We sincerely thank the reviewer for their thoughtful feedback, which highlights areas for improvement while acknowledging the strengths of our work. Below, we provide detailed responses to the reviewers comments and questions:
(i) Weakness 2:
- Our main contribution is the unification of variance scheduling, variance distribution, and loss weighting into a single framework via the concept of rationales. This eliminates the need for loss weighting, as demonstrated in Equations (22-24), and offers theoretical insights into curated loss weighting schemes from prior works [1, 2, 3].
- While these individual steps may appear intuitive, the comprehensive integration of these elements into a rationale-based framework is, to the best of our knowledge, novel and has not been previously explored.
- We also want to state that the generalized inverse of the CDF can be used to define variance schedules that would have been unattainable through conventional methods. To the best of our knowledge, this is a novelty in the context of diffusion models. This allows us to explore rationales such as the squared L2-norm, which yields faster convergence across both datasets.
We have made changes to the introductory section of the paper to better clarify these novelties, see changes on lines 065-067, page 2.
[1] Karras et al. "Elucidating the Design Space of Diffusion-Based Generative Models", NeurIPS, 2022.
[2] Song, Yang et al. "Consistency Models" ICML, 2023.
[3] Song, Yang et al. "Improved Techniques for Training Consistency Models" ICLR, 2023.
(ii) Weakness 3 and Question 1:
- To address the reviewers request to consider more schedules from prior literature, we expanded our evaluation to EDM schedules from Karras et al. [1] (see also Appendix C.4 for respective rationale) with two common hyperparameter-selections and . In the following table, we display the results. For detailed plots, please consider Figures 6 & 7 in the updated document.
CIFAR-10:
| Training\Sampling | VE | L2 | N(0, 5²) | EDM (ρ=5) | EDM (ρ=7) |
|---|---|---|---|---|---|
| VE | 12.28 ± 0.16 | 10.65 ± 0.09 | 9.17 ± 0.09 | 11.94 ± 0.13 | 11.90 ± 0.08 |
| L2 | 11.48 ± 0.14 | 10.84 ± 0.10 | 9.28* ± 0.10 | 11.40 ± 0.18 | 11.39 ± 0.10 |
| N(0, 5²) | 12.64 ± 0.20 | 11.70 ± 0.12 | 10.67 ± 0.05 | 11.28 ± 0.15 | 11.17 ± 0.17 |
ImageNet-32:
| Training\Sampling | VE | L2 | N(0, 5²) | EDM (ρ=5) | EDM (ρ=7) |
|---|---|---|---|---|---|
| VE | 8.13 ± 0.10 | 7.99 ± 0.04 | 9.69 ± 0.10 | 7.84 ± 0.09 | 7.89 ± 0.05 |
| L2 | 6.84 ± 0.11 | 6.46 ± 0.08 | 5.76 ± 0.05 | 6.38 ± 0.06 | 6.44 ± 0.09 |
| N(0, 5²) | 8.29 ± 0.02 | 7.84 ± 0.05 | 8.64 ± 0.05 | 7.06 ± 0.06 | 7.01 ± 0.10 |
Results confirmed the superior sampling properties of our proposed rationales. These results are now included in Appendix D.3 and D.4 (see pages 17 & 18).

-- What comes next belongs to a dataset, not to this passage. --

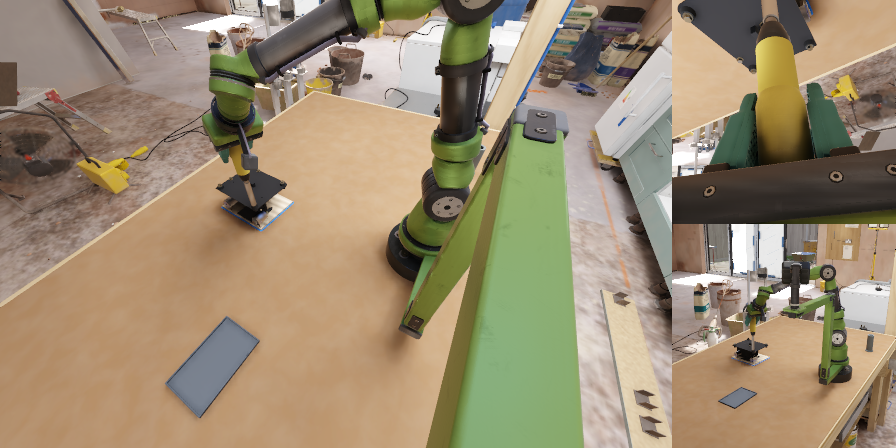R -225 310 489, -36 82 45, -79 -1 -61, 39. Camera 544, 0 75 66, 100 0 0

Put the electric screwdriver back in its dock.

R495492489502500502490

- We agree that the differences in IS scores on CIFAR-10 are within the margins of their respective standard deviations. However, on ImageNet-32, the improvements are statistically robust. For clarity, we bolded the highest mean values, and results with overlapping standard deviations were marked explicitly with an asterisk in each table. We are open to suggestions for alternative highlighting methods.
- We improved the motivation in sections 3.3.2 and 3.3.3 (pages 5 & 6) respectively, highlighting why these two rationales are of particular interest to driftless diffusion processes:
The squared L2-norm rationale is of particular interest for driftless processes. With this approach, we can ascribe high density to points in time of the diffusion process where distributions of different originating means (i.e., ) should yield high separability. Oversampling these regions could lead to more detailed samples.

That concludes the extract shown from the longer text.